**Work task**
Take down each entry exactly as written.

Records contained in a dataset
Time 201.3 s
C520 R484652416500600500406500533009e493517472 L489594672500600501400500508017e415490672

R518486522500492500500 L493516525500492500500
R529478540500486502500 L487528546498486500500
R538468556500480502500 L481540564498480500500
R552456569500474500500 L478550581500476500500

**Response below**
Time 201.3 s
C520 R484652416500600500406500533009e493517472 L489594672500600501400500508017e415490672

R518486522500492500500 L493516525500492500500
R529478540500486502500 L487528546498486500500
R538468556500480502500 L481540564498480500500
R552456569500474500500 L478550581500476500500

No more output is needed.